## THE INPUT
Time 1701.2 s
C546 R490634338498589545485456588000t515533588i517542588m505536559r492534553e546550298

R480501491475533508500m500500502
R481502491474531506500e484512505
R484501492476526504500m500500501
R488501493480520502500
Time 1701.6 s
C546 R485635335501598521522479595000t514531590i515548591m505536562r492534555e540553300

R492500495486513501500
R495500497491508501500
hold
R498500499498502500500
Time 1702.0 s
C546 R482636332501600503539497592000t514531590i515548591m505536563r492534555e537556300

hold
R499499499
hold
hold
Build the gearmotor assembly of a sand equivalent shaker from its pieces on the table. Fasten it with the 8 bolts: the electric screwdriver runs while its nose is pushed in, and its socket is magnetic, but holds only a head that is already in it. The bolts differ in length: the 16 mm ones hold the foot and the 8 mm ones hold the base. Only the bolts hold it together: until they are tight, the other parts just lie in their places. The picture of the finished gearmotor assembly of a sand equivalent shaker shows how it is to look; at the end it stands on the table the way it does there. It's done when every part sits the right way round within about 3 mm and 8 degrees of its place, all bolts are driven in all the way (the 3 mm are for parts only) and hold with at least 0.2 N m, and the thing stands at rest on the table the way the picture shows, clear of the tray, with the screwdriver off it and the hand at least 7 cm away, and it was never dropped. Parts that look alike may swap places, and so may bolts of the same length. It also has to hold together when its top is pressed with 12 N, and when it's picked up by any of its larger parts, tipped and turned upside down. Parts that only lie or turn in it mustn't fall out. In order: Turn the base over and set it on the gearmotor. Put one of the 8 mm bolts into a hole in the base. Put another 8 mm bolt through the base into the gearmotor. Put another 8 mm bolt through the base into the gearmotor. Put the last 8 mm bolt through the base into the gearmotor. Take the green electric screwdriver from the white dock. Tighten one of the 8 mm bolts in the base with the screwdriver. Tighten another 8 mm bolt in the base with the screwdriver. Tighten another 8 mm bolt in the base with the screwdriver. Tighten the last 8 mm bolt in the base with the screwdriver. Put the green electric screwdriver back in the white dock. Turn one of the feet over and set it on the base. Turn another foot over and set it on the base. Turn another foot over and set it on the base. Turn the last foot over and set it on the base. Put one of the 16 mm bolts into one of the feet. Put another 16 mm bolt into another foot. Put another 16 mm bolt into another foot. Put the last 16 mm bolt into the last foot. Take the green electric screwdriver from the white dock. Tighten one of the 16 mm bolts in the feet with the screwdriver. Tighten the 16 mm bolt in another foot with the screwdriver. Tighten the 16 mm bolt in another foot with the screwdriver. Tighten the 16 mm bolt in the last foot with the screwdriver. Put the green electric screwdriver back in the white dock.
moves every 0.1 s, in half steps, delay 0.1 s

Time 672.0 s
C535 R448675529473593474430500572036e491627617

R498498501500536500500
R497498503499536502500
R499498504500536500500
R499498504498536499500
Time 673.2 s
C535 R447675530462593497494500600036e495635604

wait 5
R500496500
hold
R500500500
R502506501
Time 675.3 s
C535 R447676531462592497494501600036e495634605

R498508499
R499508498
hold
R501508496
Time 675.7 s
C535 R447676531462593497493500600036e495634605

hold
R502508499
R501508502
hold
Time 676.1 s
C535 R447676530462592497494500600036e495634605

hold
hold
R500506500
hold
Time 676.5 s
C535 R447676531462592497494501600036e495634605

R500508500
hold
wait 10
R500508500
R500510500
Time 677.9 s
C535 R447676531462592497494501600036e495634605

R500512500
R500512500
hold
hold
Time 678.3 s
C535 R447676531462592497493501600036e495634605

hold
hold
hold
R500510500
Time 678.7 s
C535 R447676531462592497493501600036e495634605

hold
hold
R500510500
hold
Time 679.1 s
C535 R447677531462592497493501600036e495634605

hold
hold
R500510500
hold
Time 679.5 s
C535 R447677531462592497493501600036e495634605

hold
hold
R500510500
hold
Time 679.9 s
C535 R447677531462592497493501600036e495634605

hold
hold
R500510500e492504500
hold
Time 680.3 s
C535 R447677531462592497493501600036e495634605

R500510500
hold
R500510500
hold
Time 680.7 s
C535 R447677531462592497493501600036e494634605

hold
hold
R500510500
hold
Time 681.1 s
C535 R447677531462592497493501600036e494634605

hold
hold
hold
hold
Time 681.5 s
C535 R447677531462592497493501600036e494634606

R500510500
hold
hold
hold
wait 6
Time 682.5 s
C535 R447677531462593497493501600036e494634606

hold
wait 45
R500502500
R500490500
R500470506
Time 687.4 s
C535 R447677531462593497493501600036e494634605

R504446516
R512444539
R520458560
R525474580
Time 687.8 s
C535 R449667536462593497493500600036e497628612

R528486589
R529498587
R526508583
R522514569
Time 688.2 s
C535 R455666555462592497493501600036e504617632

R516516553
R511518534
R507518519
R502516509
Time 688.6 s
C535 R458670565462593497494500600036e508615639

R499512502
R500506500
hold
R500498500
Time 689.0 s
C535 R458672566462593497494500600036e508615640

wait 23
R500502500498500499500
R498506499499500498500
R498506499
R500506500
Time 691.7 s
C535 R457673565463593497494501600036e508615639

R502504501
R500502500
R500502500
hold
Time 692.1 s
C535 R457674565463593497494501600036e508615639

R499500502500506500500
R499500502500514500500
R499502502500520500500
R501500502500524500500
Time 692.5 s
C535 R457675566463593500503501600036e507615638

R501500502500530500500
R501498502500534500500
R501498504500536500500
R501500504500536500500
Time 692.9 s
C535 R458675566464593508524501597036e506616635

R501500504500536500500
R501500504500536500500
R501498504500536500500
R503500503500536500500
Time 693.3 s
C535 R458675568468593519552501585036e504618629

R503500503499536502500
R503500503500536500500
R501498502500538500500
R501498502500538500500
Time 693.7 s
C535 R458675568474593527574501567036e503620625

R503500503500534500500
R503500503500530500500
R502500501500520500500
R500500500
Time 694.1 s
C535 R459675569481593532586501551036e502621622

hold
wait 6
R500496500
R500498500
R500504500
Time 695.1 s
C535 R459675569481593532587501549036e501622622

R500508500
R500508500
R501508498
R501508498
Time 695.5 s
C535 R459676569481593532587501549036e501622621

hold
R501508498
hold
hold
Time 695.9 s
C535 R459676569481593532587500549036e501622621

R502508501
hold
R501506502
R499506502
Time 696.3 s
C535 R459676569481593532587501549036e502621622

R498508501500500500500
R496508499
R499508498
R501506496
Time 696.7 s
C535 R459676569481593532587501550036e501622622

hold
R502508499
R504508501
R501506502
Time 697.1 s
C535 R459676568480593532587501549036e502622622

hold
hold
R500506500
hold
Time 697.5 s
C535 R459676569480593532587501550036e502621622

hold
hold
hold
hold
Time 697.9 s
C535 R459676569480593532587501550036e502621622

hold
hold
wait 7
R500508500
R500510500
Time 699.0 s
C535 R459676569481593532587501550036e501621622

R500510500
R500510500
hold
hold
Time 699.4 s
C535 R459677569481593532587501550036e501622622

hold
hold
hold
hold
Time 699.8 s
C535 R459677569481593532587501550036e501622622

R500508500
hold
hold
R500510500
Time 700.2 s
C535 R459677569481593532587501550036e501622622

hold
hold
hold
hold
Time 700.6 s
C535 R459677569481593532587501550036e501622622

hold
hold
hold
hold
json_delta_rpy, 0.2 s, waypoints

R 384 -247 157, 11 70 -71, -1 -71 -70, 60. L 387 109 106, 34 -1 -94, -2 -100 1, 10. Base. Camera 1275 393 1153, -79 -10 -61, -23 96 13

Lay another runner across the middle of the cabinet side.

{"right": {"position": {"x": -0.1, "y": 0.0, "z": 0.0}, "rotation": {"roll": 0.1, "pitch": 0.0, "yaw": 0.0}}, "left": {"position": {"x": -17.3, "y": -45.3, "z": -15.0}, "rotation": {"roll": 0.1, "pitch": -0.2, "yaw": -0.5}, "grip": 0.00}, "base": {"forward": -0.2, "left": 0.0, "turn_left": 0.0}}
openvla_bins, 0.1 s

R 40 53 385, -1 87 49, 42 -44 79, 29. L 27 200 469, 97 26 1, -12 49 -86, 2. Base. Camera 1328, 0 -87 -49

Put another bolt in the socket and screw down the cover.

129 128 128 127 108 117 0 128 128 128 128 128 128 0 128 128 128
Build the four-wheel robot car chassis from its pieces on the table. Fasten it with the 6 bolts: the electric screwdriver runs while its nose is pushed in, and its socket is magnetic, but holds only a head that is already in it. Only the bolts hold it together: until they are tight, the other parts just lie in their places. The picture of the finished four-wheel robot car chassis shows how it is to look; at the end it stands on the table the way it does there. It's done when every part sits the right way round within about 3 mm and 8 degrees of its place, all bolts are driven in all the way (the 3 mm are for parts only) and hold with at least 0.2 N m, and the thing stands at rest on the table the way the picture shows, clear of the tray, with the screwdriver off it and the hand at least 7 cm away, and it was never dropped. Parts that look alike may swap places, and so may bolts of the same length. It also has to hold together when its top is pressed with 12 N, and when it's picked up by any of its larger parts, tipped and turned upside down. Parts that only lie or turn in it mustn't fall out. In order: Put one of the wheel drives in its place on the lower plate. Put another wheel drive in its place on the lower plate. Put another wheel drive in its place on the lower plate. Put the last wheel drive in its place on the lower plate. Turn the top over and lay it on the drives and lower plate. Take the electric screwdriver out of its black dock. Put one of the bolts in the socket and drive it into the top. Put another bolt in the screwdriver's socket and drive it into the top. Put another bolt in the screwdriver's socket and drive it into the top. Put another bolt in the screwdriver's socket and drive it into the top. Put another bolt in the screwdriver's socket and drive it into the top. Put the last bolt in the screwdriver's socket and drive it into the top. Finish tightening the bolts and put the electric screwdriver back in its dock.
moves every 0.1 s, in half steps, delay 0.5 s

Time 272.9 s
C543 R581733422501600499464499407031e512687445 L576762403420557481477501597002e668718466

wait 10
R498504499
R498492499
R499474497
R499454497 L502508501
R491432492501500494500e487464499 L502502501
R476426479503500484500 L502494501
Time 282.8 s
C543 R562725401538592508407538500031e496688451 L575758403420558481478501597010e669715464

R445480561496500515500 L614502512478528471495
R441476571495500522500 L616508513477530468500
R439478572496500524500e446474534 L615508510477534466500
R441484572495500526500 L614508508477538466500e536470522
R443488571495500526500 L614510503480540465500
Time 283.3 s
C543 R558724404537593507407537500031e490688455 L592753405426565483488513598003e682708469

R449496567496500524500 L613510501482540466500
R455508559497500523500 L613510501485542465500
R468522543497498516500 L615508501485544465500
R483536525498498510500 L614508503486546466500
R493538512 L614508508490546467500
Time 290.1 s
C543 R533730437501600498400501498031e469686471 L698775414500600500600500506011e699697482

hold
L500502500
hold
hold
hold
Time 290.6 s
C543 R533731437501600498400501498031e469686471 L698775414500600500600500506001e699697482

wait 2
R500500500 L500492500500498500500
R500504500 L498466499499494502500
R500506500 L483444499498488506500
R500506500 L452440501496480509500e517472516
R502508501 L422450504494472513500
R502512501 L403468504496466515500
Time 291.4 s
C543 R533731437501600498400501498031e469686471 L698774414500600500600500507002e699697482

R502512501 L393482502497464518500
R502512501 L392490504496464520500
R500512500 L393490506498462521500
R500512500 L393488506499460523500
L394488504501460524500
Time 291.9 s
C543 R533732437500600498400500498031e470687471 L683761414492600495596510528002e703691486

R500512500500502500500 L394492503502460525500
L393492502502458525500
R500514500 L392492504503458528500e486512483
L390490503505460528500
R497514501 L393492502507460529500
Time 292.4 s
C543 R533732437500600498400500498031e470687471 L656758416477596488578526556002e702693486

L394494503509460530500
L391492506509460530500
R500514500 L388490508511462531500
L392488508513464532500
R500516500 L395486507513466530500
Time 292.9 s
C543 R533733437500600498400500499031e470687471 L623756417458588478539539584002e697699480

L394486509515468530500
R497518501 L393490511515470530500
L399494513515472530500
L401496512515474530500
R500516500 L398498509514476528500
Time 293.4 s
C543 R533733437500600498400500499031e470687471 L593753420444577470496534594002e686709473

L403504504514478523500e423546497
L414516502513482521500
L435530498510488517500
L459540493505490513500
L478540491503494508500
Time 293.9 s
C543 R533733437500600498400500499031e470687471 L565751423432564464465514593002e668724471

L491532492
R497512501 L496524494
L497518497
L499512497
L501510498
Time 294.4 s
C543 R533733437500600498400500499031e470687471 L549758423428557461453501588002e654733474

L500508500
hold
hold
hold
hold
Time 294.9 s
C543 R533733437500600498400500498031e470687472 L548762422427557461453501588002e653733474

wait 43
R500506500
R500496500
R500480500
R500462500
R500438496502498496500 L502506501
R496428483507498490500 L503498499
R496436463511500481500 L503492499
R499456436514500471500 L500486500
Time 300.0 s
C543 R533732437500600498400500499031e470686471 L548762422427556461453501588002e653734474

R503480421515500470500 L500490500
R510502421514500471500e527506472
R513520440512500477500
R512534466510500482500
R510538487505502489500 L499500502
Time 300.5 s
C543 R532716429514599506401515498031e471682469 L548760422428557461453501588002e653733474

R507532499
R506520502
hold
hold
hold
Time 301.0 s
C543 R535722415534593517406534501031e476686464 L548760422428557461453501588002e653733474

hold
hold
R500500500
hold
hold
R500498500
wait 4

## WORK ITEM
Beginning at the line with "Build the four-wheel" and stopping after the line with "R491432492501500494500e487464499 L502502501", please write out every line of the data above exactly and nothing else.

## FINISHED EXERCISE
Build the four-wheel robot car chassis from its pieces on the table. Fasten it with the 6 bolts: the electric screwdriver runs while its nose is pushed in, and its socket is magnetic, but holds only a head that is already in it. Only the bolts hold it together: until they are tight, the other parts just lie in their places. The picture of the finished four-wheel robot car chassis shows how it is to look; at the end it stands on the table the way it does there. It's done when every part sits the right way round within about 3 mm and 8 degrees of its place, all bolts are driven in all the way (the 3 mm are for parts only) and hold with at least 0.2 N m, and the thing stands at rest on the table the way the picture shows, clear of the tray, with the screwdriver off it and the hand at least 7 cm away, and it was never dropped. Parts that look alike may swap places, and so may bolts of the same length. It also has to hold together when its top is pressed with 12 N, and when it's picked up by any of its larger parts, tipped and turned upside down. Parts that only lie or turn in it mustn't fall out. In order: Put one of the wheel drives in its place on the lower plate. Put another wheel drive in its place on the lower plate. Put another wheel drive in its place on the lower plate. Put the last wheel drive in its place on the lower plate. Turn the top over and lay it on the drives and lower plate. Take the electric screwdriver out of its black dock. Put one of the bolts in the socket and drive it into the top. Put another bolt in the screwdriver's socket and drive it into the top. Put another bolt in the screwdriver's socket and drive it into the top. Put another bolt in the screwdriver's socket and drive it into the top. Put another bolt in the screwdriver's socket and drive it into the top. Put the last bolt in the screwdriver's socket and drive it into the top. Finish tightening the bolts and put the electric screwdriver back in its dock.
moves every 0.1 s, in half steps, delay 0.5 s

Time 272.9 s
C543 R581733422501600499464499407031e512687445 L576762403420557481477501597002e668718466

wait 10
R498504499
R498492499
R499474497
R499454497 L502508501
R491432492501500494500e487464499 L502502501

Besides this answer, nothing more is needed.